Forum Moderators: Robert Charlton & goodroi
hoping someone can shed some light...
Looking over my logs for the past week I see that the Googlebot is requesting many pages 4-5 times during a 24 hour period.
Went looking and found this [google.com...]
"In general, Googlebot should only download one copy of each file from your site during a given crawl."
This is certainly not what we are seeing.
During a 24 hour period:
- 16 pages were requested 5 times
- 22 pages were requested 4 times
- 1 pages was requested 3 times
- 4 pages weere requested 2 times
Anyone care to comment? This seems like a *very* inefficient use of Google's and our resources.
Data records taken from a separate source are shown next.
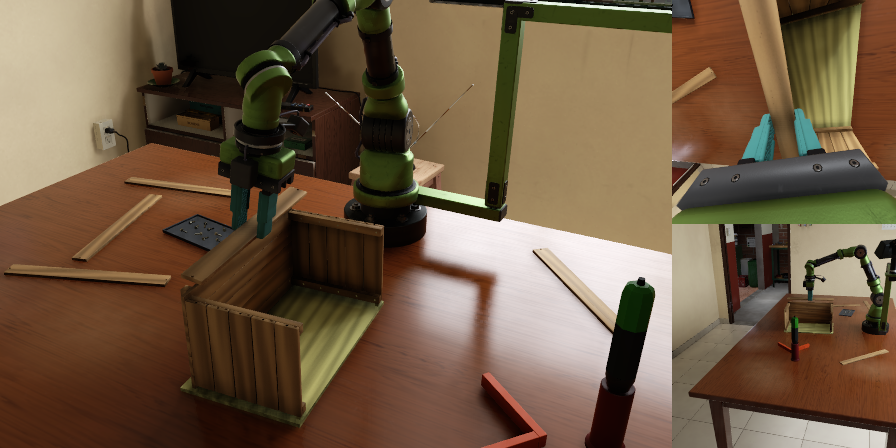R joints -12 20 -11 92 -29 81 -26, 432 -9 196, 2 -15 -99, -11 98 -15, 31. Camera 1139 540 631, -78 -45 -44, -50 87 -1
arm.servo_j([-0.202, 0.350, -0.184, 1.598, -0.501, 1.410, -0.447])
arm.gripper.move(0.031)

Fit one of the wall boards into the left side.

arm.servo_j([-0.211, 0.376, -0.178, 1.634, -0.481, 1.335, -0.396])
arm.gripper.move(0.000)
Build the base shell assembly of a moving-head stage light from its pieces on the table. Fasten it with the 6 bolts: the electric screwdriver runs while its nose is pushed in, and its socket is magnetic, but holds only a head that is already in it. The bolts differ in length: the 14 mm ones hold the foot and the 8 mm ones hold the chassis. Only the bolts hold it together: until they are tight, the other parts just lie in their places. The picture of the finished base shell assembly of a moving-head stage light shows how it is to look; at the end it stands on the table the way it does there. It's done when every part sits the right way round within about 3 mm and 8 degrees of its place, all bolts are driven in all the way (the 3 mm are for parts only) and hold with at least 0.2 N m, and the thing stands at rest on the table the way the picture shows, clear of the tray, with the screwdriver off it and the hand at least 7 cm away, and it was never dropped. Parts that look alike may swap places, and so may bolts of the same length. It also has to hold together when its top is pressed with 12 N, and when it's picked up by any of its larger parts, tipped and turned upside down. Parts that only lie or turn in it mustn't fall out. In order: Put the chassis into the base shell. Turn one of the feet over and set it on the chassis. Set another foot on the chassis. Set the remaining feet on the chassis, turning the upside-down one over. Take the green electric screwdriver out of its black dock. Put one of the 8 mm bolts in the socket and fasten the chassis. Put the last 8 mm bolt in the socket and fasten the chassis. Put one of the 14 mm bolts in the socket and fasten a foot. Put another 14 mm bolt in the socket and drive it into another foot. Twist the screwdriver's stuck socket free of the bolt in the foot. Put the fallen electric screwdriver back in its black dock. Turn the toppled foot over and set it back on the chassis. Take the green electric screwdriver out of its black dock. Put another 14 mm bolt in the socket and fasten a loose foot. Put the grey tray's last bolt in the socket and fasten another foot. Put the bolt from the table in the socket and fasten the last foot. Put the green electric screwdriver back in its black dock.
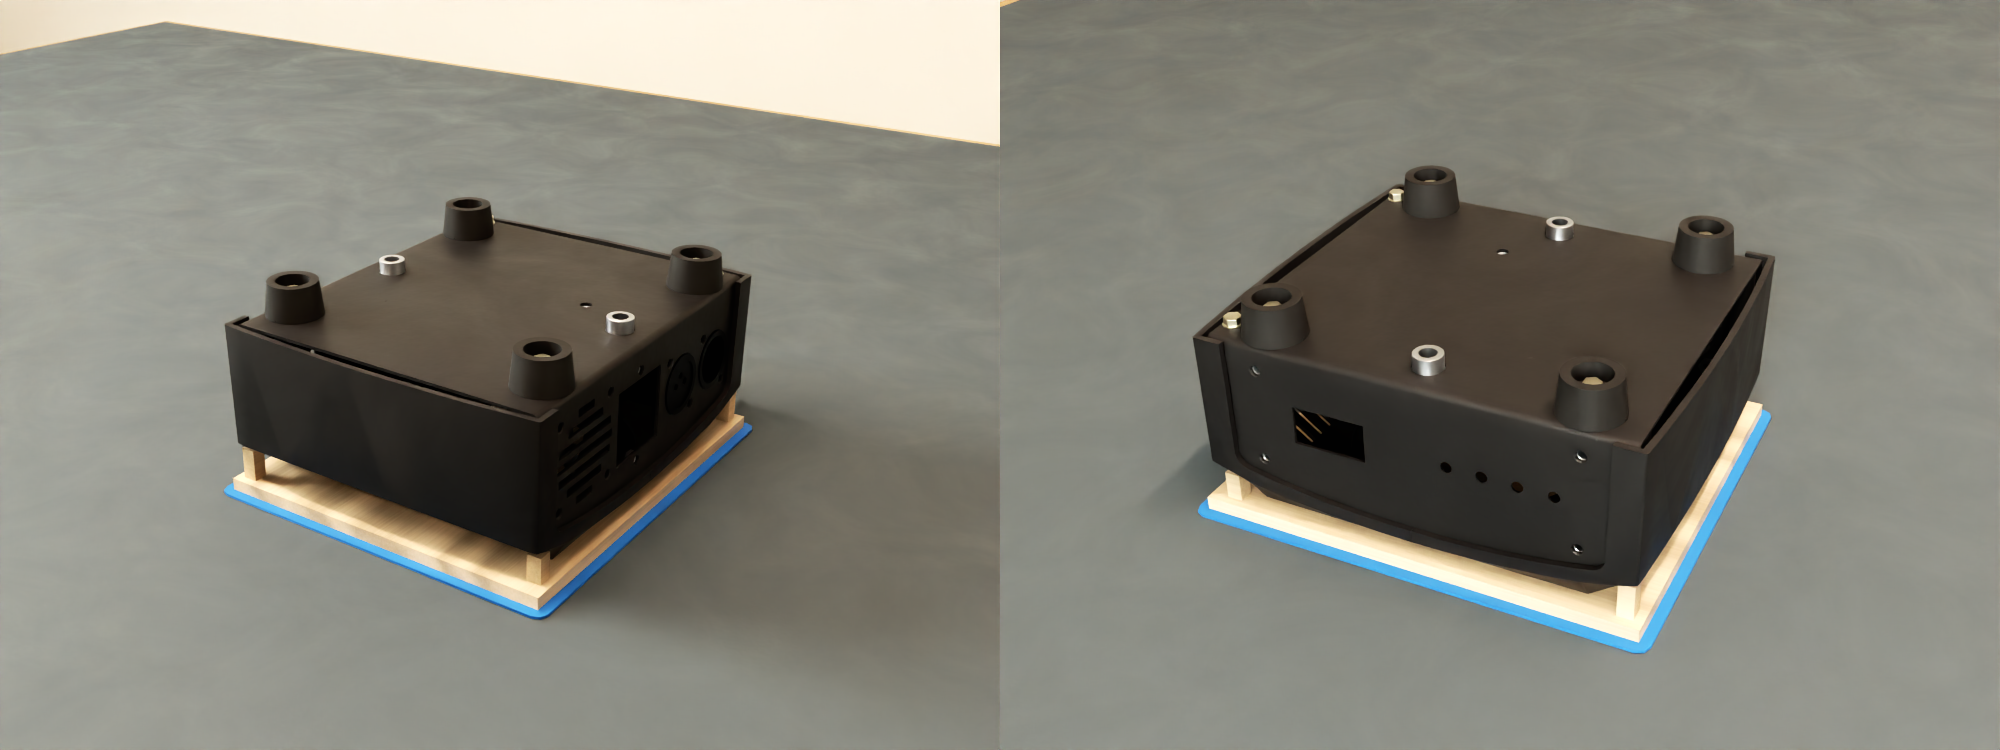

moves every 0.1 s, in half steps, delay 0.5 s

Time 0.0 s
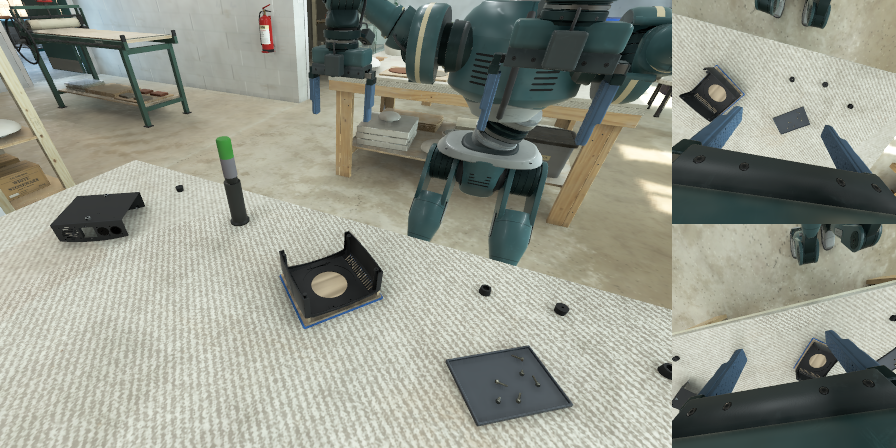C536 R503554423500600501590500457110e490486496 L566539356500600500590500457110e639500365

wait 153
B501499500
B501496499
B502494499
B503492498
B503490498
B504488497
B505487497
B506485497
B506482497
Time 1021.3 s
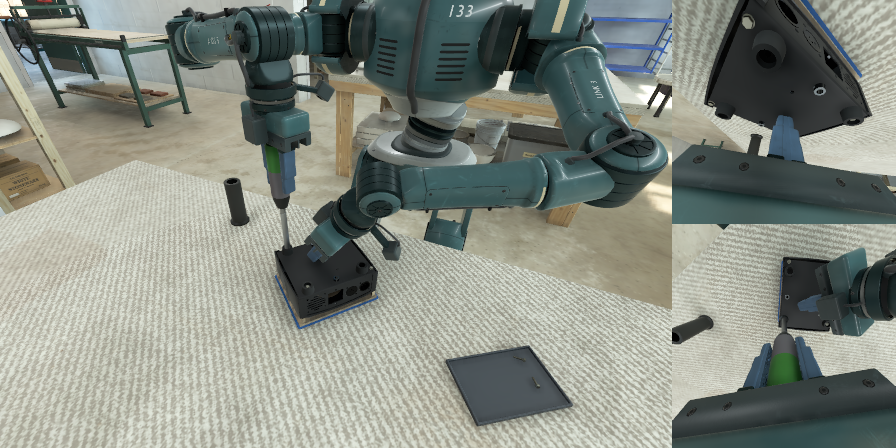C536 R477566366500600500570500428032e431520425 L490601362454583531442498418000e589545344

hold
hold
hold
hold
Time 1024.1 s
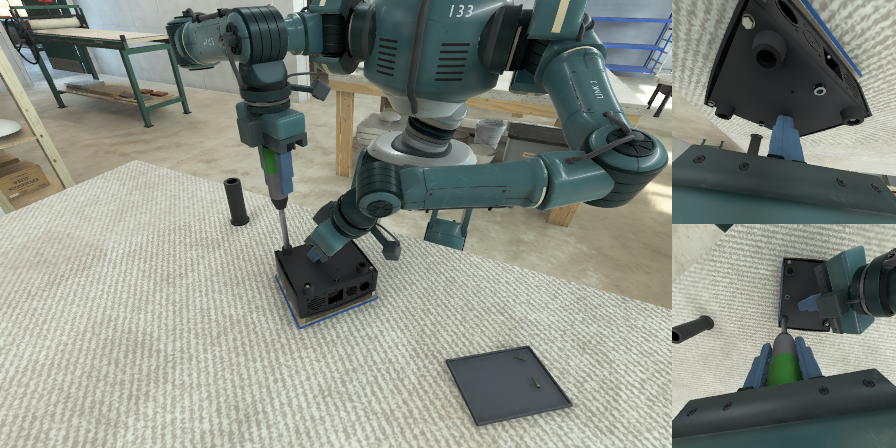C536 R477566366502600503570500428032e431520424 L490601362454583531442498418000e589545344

Anyone else seeing this behaviour?
Thanks
Cheers
[validator.w3.org...]
It sounds like google is trying to crawl your pages, but is erroring out. More than likely seeing good content, and trying to index the page fully.....
thanks for your suggestions.
We are using Mambo which does not validate LOL.
I'm also seeing Header Response 200 OK for each of these Googlebot pageviews. I think this means the request was fulfilled (ie page was delivered OK).
I've also done some speed tests and they seem OK. We have several thousands viewers each week and they have not reported any difficulty accessing the site.
Strangely the site: command is giving us 10X the number of pages our site actually has.
Thanks
Cheers
{edit: should also add the Google index (cache date) is also updated regularly)
If Mambo does not validate, then you're either using a relatively old version or your TEMPLATE does not validate. Mambo 4.5 stable I believe was the first version that validated as XHTML 1.0 Transitional.
If you're running something earlier than that, you've got some serious security worries.
The sitemap on one site doesn't seem to be doing any damage, and the site is performing well enough in Google on its chosen keywords, but reflecting its state about three weeks ago.
I've built an xml sitemap that reflects the status of each page on the site as perfectly as possible - including lastmods that reflect the genuine date of last change which is confirmed by the date of the page on the server, proper priorities, etc.
After each significant change, I upload the sitemap. If I resubmit it, Google downloads it within minutes. If I don't Google will pick it up on its regular 16-hour-or-so cycle.
But it never uses it - preferring to pound away time after time (sometimes 5 or 6 times a day) on the home page. Which would be fine, except that's pretty much a static page - the changes occur elsewhere.
Yahoo and MSN are up to date - both have crawled all changed pages and continue to sniff about in a sensible manner. It's just Google.
Anyway, I've written a piece of code that analyses crawler log entries and page age. It shows conclusively that Google is, on average, eight days behind. And you can't build an up-to-date index with old data.
Doubtless they would say this reflects general interest in my site - it ain't that important. But the reverse of the coin is that both Yahoo and MSN have current data and Google doesn't. I suspect if this sort of situation becomes known, many people will switch their search engine of choice.
As it is, this week over last, the percentage of Google referrals of the total (which is up slightly) is down 6 points.